The sapling fell. Goodman chopped off the twin tops, then exchanged the hand-axe for the thick knife he wore, stripping away the branches as he answered.

Exactly
, it would seem, was not a term that applied to this location, although it was well short of the Forest of Arden setting I had begun to
suspect. We were, as I’d thought, in the Lake District, approximately midway between two villages I’d never heard of. But if one drew a line between Grasmere (the bustling centre of the Wordsworth industry) and Ravenglass (on the Irish Sea), we should be halfway along that. Or perhaps a bit closer to the east. And south, he thought.

“Where do you shop?” I asked him. “When you’re not buying sausages from a neighbour?”

He named a village, adding, “I give the shopkeeper a list of requirements, then pick them up when next I go. I gave him one this morning.”

“What, on a Sunday?”

“He was at home, of course, preparing for church. I told him I’d be back tomorrow.”

I looked at him uneasily. “I wish you’d consulted with me first. It’s not a good idea to have it be known that you are sheltering three strangers. Someone’s sure to have found the wreck by now, even out here.”

He finished reducing the branches to stubs, slid the knife into its scabbard, and sighed. “Very well. Tell me your story.”

“It started when Estelle’s father came to our door in Sussex,” I began. We walked, he listened, with little response apart from a noise of pain when I told him that Estelle’s mother was dead.

“She doesn’t know,” I said.

He gave me a look over his shoulder.

“I haven’t had a great deal of free time in the past thirty-six hours,” I protested. “In any event, I can’t decide if I should tell her, or wait for her father to do so. I rather think it should be him.”

“Yes,” he said. I waited for any further response, but there was none, so I went on. I told him our problem, or enough of it to make him understand the danger: serious enemies with unknown but potentially considerable resources; scattered companions whose situation was unknown; a mad religious fanatic and his acolytes; the remaining threat against us. “We thought Brothers was dead, but by the time I got back to the hotel, it was pretty clear that he had escaped,” I told Goodman. “And, he somehow managed to alert a subordinate in Thurso that we were coming.”

“And that subordinate took a shot at your aeroplane.”

“I do not know who else it might have been.”

“It could not have been an accident?”

“I’d like to think so, but it beggars the imagination to picture a stray bullet cleanly puncturing the centre of an aeroplane two hundred feet overhead. Nor can I accept that the northern reaches of Scotland is so rife with madmen that we could find a religious fanatic and a man who takes pot-shots at passing targets within twenty miles of each other.”

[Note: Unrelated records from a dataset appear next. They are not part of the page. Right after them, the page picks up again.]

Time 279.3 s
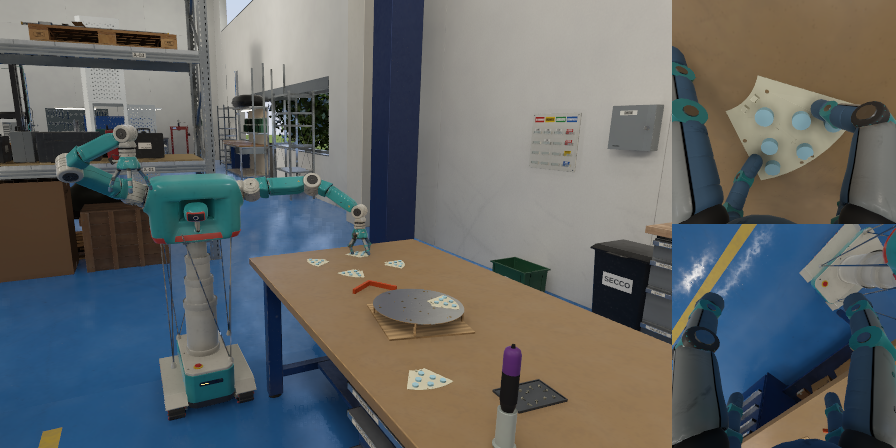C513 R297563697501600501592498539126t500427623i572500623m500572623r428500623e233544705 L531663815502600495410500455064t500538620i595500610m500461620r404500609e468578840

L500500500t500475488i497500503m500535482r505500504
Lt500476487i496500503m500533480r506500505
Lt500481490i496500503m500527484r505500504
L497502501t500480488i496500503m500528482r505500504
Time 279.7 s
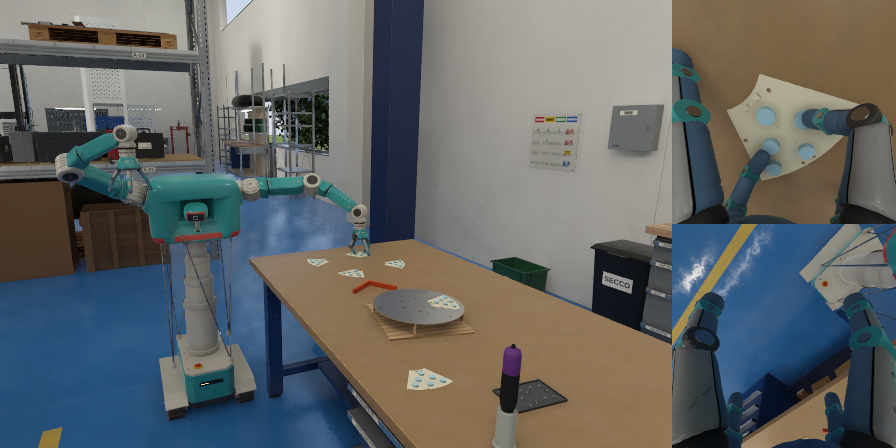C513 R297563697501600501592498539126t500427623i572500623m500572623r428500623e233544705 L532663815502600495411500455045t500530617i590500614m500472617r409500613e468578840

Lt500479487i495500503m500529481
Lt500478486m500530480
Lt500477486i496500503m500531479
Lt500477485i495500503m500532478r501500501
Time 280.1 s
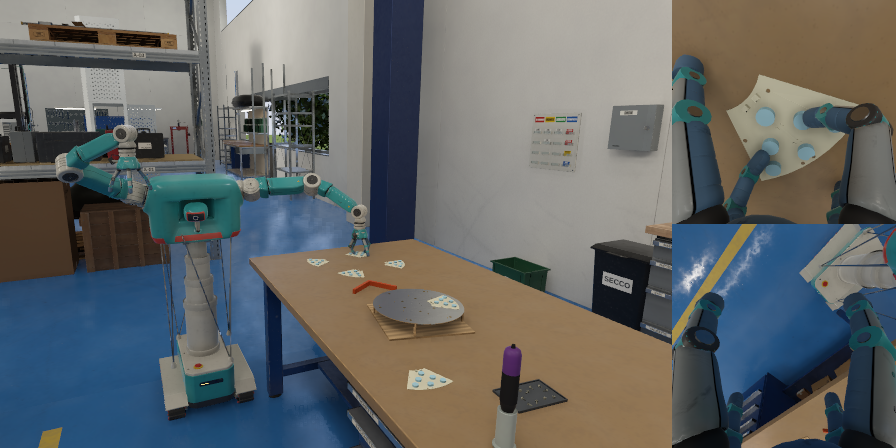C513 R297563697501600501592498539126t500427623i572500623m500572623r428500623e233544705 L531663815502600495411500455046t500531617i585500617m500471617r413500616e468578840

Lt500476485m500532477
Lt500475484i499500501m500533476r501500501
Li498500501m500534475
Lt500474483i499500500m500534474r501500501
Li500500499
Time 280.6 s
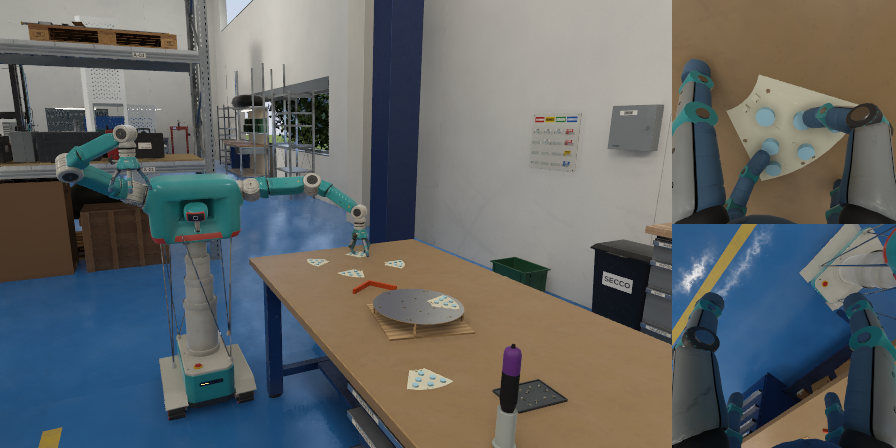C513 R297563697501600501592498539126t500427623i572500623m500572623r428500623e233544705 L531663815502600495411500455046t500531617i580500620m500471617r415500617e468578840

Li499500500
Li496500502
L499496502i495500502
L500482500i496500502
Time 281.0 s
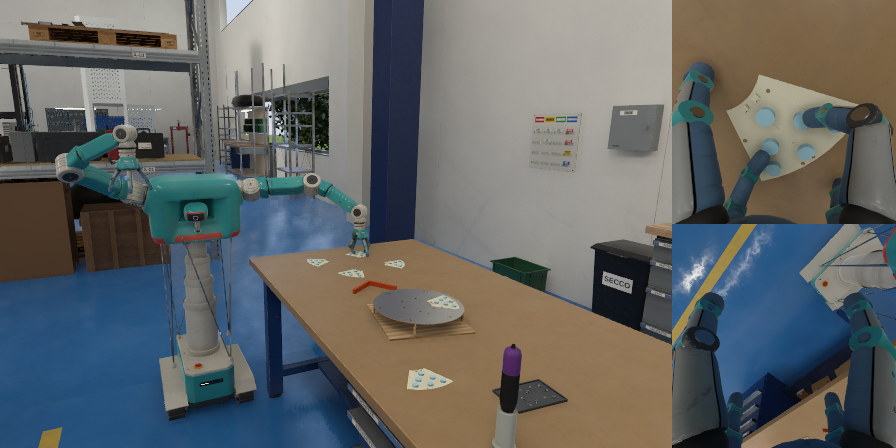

He nodded, conceding my point.

“I have to assume that Brothers is somehow related to the sharpshooter. And if he has two assistants—one on Orkney, one in Thurso—he could have more.”

“Which requires that you keep your heads down for a time.”

“Until I meet up with my companions and we pool information, I cannot know who, or why. Or, I will admit, even if.”

Goodman walked, head-down with the stick across his shoulders, leading me in a wide circle through the untouched woodland as I told my tale—although since I was forced to leave out many of the details so as not to enmesh him in danger, I found it was a story I would mistrust myself, were I to hear it.

At the end, I described the rapid disintegration of the aeroplane mid-flight, and said, “Captain Javitz brought it down in the clearest patch he could see, although it proved not quite clear enough. And you know the rest.”